In-Memory Database vs. In-Memory Data Grid

In-Memory Database vs. In-Memory Data Grid

This article explains the difference between two major in-memory computing categories: In-Memory Database and In-Memory Data Grid.

Technical Differences

Most In-Memory Databases are RDBMSs that store data “in memory” in addition to on disk. That is practically all there is to it. They provide good SQL support with only a modest list of unsupported SQL features, ship with ODBC/JDBC drivers, and can be used in place of existing RDBMSs often without significant changes.

In-Memory Data Grids often lack full ANSI SQL support. They provide MPP-based (Massively Parallel Processing) capabilities where data is spread across a large cluster of commodity servers and processed in parallel fashion. The main access pattern is key/value access, MapReduce, various forms of HPC-like processing, or a distributed SQL querying and indexing capabilities.

It is important to note that there is generally a significant crossover from In-Memory Data Grids to In-Memory Databases in terms of SQL support. Although, the GridGain in-memory data grid provides ANSI-99 SQL support, which is a major difference from other in-memory data grids.
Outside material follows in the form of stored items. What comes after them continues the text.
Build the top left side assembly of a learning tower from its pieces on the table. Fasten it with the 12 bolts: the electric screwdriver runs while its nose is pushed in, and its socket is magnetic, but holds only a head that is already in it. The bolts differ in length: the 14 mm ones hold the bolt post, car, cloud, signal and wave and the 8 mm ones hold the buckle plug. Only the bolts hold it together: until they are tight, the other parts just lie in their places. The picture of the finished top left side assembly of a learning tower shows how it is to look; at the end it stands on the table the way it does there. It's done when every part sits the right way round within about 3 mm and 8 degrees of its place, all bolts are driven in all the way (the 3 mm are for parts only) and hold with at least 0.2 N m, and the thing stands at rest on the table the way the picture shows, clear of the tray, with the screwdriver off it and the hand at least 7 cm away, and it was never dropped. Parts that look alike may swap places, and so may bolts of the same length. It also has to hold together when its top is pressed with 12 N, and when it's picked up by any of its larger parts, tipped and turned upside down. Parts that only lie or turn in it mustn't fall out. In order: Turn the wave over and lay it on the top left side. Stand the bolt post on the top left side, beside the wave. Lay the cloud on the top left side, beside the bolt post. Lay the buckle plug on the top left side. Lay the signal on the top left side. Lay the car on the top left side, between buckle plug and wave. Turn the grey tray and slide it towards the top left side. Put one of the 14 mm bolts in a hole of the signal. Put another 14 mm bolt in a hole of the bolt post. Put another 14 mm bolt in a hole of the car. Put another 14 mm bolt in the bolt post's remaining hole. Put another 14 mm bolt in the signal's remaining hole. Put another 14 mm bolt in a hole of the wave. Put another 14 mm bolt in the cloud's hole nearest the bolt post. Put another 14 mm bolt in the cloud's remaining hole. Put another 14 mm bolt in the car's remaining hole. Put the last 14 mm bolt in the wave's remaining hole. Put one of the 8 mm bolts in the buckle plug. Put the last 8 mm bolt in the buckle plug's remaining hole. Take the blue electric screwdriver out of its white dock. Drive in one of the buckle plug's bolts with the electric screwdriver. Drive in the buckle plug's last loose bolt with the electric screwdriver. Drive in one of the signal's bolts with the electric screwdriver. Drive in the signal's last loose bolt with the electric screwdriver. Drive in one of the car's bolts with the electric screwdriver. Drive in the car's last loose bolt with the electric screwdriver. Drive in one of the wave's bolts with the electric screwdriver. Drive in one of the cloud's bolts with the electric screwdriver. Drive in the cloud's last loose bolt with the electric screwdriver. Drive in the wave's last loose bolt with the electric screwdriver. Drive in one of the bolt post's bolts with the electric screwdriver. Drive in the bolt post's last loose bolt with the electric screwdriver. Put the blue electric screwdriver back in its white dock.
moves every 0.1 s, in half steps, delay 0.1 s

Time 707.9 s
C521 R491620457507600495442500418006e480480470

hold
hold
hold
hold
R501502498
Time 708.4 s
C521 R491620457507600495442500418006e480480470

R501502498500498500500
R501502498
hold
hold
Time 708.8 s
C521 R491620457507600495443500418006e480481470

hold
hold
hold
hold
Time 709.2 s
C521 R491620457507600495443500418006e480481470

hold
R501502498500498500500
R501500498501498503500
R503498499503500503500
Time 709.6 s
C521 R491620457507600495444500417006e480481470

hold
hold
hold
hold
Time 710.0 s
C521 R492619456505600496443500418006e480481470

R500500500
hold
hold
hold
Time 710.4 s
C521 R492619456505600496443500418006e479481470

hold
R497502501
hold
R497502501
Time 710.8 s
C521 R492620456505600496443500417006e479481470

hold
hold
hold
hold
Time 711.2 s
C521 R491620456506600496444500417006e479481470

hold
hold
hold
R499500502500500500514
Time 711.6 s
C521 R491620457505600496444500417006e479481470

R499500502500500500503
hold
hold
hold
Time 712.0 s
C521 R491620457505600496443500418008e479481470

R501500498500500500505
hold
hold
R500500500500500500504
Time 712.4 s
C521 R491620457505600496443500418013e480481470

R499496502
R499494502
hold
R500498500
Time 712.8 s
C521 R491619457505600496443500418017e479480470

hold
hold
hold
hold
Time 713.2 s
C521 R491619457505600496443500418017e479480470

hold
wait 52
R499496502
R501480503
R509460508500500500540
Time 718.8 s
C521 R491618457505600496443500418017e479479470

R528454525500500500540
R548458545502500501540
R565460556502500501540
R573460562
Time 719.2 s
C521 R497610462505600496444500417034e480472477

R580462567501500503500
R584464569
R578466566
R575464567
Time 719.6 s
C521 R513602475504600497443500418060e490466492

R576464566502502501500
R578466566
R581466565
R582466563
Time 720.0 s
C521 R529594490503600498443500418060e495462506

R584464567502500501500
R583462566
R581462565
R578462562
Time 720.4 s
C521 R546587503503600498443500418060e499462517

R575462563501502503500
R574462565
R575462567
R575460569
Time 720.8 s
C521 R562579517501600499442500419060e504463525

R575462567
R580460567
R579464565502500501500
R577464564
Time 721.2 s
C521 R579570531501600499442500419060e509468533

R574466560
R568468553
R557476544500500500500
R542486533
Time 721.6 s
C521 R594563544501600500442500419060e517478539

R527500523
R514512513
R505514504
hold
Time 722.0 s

Speed Only vs. Speed + Scalability

One of the crucial differences between In-Memory Data Grids and In-Memory Databases lies in the ability to scale to hundreds and thousands of servers. That is the In-Memory Data Grid’s inherent capability for such scale due to their MPP architecture, and the In-Memory Database’s explicit inability to scale due to the fact that SQL joins, in general, cannot be efficiently performed in a distributed context.

It's one of the dirty secrets of In-Memory Databases: one of their most useful features, SQL joins, is also their Achilles heel when it comes to scalability. This is the fundamental reason why most existing SQL databases (disk or memory based) are based on vertically scalable SMP (Symmetrical Processing) architectures, unlike In-Memory Data Grids that utilize the much more horizontally scalable MPP approach.

It’s important to note that both In-Memory Data Grids and In-Memory Databases can achieve similar speed in a local non-distributed context. In the end, they both do all processing in memory.

But only In-Memory Data Grids can natively scale to hundreds and thousands of nodes, providing unprecedented scalability and unrivaled throughput.

Replace Database vs. Change Application

Apart from scalability, there is another difference that is important for uses cases where In-Memory Data Grids or In-Memory Databases are tasked with speeding up existing systems or applications.

An In-Memory Data Grid always works with an existing database, providing a layer of massively distributed in-memory storage and processing between the database and the application. Applications then rely on this in-memory computing layer for super-fast data access and processing. Most In-Memory Data Grids can seamlessly read-through and write-through from and to databases, when necessary, and generally are highly integrated with all the popular databases.

In exchange - developers need to make some changes to the application to take advantage of these new capabilities. The application may no longer “talk” SQL only, but needs to learn how to use MPP, MapReduce or other techniques of data processing. An exception here is the GridGain in-memory data grid which includes SQL support through an ODBC/JDBC API, allowing users to continue to use SQL to talk to the data grid with minimal changes to their application.

In-Memory Databases provide almost a mirror opposite picture: they often require replacing your existing database (unless you use one of those in-memory “options” to temporarily boost your database performance) – but will demand significantly less changes to the application itself as it will continue to rely on SQL (albeit a modified dialect of it).

In the end, both approaches have their advantages and disadvantages, and they may often depend in part on organizational policies and politics as much as on their technical merits.

Conclusion

If you need to add speed and scalability to an existing application, the choice is pretty clear in favor of an In-Memory Data Grid. You get the best of the two worlds: work with the existing databases in your organization where necessary, and enjoy the tremendous performance and scalability benefits of In-Memory Data Grids – both of which are highly integrated.

If you are, however, creating a new system or modernizing your existing enterprise system or application, the choice comes down to this:

You will want to use an In-Memory Database if the following applies to you:

  • You can replace or upgrade your existing disk-based RDBMS
  • You cannot make changes to your applications
  • You care about speed, but don’t care as much about scalability

In other words -- you boost your application’s speed by replacing or upgrading your RDBMS without significantly touching the application itself.

On the other hand, you want to use an In-Memory Data Grid if the following applies to you:

  • You cannot replace your existing disk-based RDBMS
  • You can make changes to (the data access subsystem of) your application
  • You care about speed and especially about scalability and don’t want to trade one for the other

In other words – with an In-Memory Data Grid you can boost your application’s speed and provide massive scalability by tweaking the application, but without ripping and replacing your existing database.

It can be summarized it in the following table:

  In-Memory Data Grid In-Memory Database
Existing Application Possibly Changed Unchanged
Existing RDBMS Unchanged Replaced
Speed Yes Yes
Maximum Scalability Yes No